Thursday, January 07, 2010

I'm Drawing a Blank Here

I have a friend who was quite upset when the Baseball Hall of Fame vote was announced yesterday. While she was upset about Bert Blyleven getting in, she was outraged that there were five blank ballots. This is something my dad and I discussed many years ago, actually. In the discussion, we reasoned that blank ballots were legitimate votes. The voters have to send ballots in; otherwise, it will be presumed they are lost and replacements would be sent out.

When you’re voting for a political office, a blank ballot is pointless. Someone will be mayor/senator/president/etc. If all choices are bad, the voter must decide which is the better of the evils—or start a write-in campaign for a better choice. But there’s no law saying that someone has to be inducted into the Hall of Fame every year—nor should there be. Non-Hall of Fame caliber players shouldn’t be in the Hall of Fame simply because they happen to be on a ballot in a weak year. Therefore, if a voter truly feels none of the candidates are worthy of the Hall of Fame, a blank ballot is an acceptable vote.

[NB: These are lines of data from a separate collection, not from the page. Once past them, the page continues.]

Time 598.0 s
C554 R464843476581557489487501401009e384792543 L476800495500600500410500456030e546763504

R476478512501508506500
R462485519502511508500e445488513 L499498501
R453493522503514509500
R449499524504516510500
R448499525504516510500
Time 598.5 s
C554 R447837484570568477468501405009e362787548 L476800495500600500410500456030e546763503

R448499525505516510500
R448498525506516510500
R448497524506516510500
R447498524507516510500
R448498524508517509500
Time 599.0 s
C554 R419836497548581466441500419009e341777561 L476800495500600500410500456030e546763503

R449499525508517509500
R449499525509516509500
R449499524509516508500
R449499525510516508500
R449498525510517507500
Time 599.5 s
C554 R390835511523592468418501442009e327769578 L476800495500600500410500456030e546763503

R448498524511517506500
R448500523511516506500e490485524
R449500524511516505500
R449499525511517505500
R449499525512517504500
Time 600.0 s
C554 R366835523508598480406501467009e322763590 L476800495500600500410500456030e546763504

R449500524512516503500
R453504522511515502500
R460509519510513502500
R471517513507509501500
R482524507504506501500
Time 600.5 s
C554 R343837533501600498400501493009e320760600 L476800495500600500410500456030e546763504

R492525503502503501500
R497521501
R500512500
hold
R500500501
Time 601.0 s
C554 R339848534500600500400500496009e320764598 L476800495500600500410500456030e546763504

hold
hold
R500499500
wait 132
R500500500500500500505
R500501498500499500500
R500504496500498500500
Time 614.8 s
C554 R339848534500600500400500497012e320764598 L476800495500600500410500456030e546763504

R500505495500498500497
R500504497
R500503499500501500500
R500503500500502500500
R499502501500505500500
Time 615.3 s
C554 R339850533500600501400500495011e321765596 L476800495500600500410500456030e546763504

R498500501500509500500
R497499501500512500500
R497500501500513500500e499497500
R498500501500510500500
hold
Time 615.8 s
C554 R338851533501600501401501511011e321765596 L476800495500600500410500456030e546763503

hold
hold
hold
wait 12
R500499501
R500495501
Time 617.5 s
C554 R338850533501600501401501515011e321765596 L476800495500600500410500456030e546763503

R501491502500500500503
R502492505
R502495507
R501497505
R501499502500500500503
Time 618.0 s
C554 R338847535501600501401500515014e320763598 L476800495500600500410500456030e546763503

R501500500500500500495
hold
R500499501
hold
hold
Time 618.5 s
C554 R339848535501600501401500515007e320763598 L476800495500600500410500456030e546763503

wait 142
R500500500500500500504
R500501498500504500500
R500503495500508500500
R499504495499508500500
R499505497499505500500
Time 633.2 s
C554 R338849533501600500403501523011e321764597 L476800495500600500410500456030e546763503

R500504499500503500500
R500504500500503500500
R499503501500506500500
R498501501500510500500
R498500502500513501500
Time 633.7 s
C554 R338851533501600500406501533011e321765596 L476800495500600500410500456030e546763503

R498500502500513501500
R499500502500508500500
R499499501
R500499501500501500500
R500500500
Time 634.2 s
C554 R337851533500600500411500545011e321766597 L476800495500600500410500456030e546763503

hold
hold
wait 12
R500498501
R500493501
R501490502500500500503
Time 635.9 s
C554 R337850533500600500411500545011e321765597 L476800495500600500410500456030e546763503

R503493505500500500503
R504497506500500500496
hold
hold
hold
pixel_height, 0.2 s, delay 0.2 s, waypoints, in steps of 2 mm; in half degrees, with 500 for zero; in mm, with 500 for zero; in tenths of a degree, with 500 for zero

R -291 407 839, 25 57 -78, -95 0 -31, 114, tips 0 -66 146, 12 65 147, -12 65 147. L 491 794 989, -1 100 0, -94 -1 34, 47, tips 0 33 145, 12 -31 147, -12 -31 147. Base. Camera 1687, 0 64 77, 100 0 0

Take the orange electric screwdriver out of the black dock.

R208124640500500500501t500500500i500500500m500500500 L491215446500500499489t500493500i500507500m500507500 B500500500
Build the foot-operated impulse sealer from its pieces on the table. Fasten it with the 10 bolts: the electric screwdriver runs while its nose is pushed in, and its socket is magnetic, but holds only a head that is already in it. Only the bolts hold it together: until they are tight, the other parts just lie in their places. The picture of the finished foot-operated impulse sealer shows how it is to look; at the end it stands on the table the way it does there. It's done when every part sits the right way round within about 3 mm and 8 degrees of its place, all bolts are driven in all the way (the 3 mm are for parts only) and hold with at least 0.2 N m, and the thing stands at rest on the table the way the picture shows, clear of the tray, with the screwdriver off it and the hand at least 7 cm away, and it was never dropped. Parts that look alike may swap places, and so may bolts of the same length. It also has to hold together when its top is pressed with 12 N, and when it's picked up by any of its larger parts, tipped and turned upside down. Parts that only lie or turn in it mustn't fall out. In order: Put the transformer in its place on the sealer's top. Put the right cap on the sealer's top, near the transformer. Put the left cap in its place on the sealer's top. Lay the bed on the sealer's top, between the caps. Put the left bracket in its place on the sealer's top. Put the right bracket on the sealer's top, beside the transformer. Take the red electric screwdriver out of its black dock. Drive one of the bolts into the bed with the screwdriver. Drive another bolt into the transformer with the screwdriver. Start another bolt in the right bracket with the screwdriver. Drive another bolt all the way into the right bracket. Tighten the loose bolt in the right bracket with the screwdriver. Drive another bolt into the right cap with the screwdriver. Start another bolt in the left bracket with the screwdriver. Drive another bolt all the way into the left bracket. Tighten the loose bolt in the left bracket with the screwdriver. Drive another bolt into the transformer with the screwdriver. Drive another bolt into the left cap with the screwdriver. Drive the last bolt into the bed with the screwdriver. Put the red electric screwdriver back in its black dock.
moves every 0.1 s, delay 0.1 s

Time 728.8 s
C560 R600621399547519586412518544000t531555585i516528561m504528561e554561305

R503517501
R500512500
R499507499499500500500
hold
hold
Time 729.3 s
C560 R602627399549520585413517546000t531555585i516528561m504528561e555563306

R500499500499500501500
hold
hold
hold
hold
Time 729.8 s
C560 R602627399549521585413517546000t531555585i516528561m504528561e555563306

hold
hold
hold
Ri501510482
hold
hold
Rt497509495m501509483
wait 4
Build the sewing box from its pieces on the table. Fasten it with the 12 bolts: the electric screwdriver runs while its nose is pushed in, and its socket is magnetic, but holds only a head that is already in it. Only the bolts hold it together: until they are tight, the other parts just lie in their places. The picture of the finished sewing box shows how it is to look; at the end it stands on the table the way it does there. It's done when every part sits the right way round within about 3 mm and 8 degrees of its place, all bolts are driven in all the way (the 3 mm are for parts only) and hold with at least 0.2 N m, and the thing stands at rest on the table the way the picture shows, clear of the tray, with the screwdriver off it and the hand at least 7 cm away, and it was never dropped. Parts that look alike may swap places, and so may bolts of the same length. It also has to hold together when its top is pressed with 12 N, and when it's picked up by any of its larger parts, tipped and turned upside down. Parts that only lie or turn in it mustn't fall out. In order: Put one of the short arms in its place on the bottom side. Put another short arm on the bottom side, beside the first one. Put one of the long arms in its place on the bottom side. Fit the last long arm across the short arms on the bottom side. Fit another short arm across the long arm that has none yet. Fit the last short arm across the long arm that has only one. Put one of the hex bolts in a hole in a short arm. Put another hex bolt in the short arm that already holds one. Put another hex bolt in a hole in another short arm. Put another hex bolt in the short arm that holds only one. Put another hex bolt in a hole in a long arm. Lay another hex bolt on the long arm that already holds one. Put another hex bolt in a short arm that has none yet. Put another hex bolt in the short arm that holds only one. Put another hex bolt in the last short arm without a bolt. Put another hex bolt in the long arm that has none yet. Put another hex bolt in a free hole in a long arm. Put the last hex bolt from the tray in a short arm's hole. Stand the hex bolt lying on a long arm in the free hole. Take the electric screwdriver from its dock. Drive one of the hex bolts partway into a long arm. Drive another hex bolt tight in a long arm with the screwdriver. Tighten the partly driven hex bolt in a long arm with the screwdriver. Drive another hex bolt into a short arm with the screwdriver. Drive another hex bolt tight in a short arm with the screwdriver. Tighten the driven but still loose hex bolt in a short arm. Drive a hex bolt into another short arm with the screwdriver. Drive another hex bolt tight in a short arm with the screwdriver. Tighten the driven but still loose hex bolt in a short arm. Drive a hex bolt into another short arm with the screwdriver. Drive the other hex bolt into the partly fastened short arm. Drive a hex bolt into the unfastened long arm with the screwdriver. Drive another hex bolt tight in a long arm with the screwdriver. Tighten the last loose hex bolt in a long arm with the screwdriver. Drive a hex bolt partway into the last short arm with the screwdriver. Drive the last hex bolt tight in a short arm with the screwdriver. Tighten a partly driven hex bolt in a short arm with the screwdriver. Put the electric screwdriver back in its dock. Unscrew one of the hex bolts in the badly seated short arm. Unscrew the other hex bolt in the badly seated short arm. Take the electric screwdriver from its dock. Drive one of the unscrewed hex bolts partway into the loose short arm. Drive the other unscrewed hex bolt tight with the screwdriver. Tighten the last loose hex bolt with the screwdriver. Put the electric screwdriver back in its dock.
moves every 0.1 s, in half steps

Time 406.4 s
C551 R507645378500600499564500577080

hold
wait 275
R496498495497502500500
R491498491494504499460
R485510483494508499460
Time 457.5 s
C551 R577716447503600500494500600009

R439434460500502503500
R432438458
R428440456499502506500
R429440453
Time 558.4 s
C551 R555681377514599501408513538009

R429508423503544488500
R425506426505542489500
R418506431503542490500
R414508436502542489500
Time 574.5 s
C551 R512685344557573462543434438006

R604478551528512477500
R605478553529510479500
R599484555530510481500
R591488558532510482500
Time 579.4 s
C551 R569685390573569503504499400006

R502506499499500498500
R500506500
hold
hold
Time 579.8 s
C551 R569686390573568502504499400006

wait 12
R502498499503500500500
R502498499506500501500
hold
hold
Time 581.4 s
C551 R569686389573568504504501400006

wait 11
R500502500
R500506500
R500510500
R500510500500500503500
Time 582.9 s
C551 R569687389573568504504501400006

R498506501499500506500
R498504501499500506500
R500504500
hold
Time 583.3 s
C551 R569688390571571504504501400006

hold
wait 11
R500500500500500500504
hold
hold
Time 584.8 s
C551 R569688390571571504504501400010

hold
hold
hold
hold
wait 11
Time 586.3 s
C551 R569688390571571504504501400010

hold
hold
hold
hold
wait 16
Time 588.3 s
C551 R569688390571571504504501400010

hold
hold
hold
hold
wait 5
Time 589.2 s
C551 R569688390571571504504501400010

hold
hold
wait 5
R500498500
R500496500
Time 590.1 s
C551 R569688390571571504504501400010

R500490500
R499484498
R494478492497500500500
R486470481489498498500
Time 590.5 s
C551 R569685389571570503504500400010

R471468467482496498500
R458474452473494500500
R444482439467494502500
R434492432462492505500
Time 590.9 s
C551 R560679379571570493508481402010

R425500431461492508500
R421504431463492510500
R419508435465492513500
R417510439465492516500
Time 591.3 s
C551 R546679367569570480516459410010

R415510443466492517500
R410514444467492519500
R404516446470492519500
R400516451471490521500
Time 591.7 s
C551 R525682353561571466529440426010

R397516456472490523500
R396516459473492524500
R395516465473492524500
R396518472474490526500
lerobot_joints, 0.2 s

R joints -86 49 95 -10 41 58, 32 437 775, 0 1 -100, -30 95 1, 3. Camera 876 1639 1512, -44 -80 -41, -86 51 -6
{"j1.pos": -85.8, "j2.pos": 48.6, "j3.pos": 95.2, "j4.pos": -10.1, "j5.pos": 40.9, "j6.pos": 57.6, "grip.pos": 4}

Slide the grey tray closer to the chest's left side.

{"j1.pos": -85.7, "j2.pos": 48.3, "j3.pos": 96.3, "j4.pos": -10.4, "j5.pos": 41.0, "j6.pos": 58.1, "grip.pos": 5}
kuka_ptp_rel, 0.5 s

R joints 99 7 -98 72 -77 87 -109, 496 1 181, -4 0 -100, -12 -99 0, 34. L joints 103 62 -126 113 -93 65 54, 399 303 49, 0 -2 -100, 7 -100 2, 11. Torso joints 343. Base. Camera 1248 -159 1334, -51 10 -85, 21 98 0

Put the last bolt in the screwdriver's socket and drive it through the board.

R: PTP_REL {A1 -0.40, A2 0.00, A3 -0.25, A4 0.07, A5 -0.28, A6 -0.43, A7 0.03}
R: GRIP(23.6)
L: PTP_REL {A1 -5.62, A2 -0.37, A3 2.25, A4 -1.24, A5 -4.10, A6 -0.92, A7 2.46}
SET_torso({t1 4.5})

The thing is, like the MVP and Cy Young vote, the Hall of Fame vote is subjective. You have the “old school” guys, who feel that “wins” determine the Cy Young, RBIs and home runs determine the MVP (and their team making playoffs is the basis for both), and only super-super-stars like Babe Ruth and Willie Mays belong in the Hall of Fame. And then you have guys who feel that any player who had a pretty good year deserves the MVP, and anyone who played fairly well deserves to get into the Hall of Fame. (I know there were fans a few years ago that felt Derek Jeter should be MVP. No one in the AL had an outstanding year, and their argument is that he had been a good player for so many years, he deserved it. I call that the worst argument ever for MVP. There are guys who have won MVPs who don’t belong in the Hall of Fame, simply because that one year was the only year they played outstanding. As well, there are probably guys who deserve to be in the Hall of Fame who never won the MVP/Cy Young, because every year there was someone just a bit more outstanding than them, but overall, they were outstanding.)

It all comes down to how you feel about the Hall of Fame. Do you feel it’s only for the Elite? Or do you feel it’s more for baseball history?

Personally, I’m somewhere between.

As two examples, Roger Maris and Jack Morris are two names that are not in the Hall of Fame that people believe should be.

I would like to see Roger Maris in the Hall of Fame. Sure, he only had a few outstanding years, but I think his 1961 season is infamous—made even more so that the home run record wasn’t until the steroid era that the record was broken (I’m not implying that those that broke the record were on steroids, but the suspicion still stands). Maris held the title of single-season home run leader for longer than Babe Ruth.

Yet, on the same hand, I’m not sure Jack Morris deserves to go in purely for World Series Game Seven in 1991. Not everyone who throws a shut-out deserves to go into the Hall of Fame, no matter how dramatic the game was. The game itself should be in the Hall of Fame, but not the individual players unless they have a career of play to back them up. (And Morris might deserve to be in the Hall on his own merits; my problem is that most people point to Game Seven as the reason Morris should be.)

Really, because it’s subjective, it’s sadly up to the voters to decide whom they think it worthy for the Hall of Fame and who isn’t. But just like all votes, there will always be some voters who are, and I mean this in the politest way possible, idiots.

Timberwolves update: They have a 0-3 record since I last reported. They’re now at 7-29, or a 19.4% winning percentage; back under the 20% mark. The have the worst record in the West, but New Jersey has the worst record, 3-32.

Wild Update: The Wild have a 21-20-3 record, for a 47.7% winning percentage. The Wild are down to two players with concussions, and Brent Burns feels he’s almost ready to return; Pierre-Marc Bouchard is still completely unknown.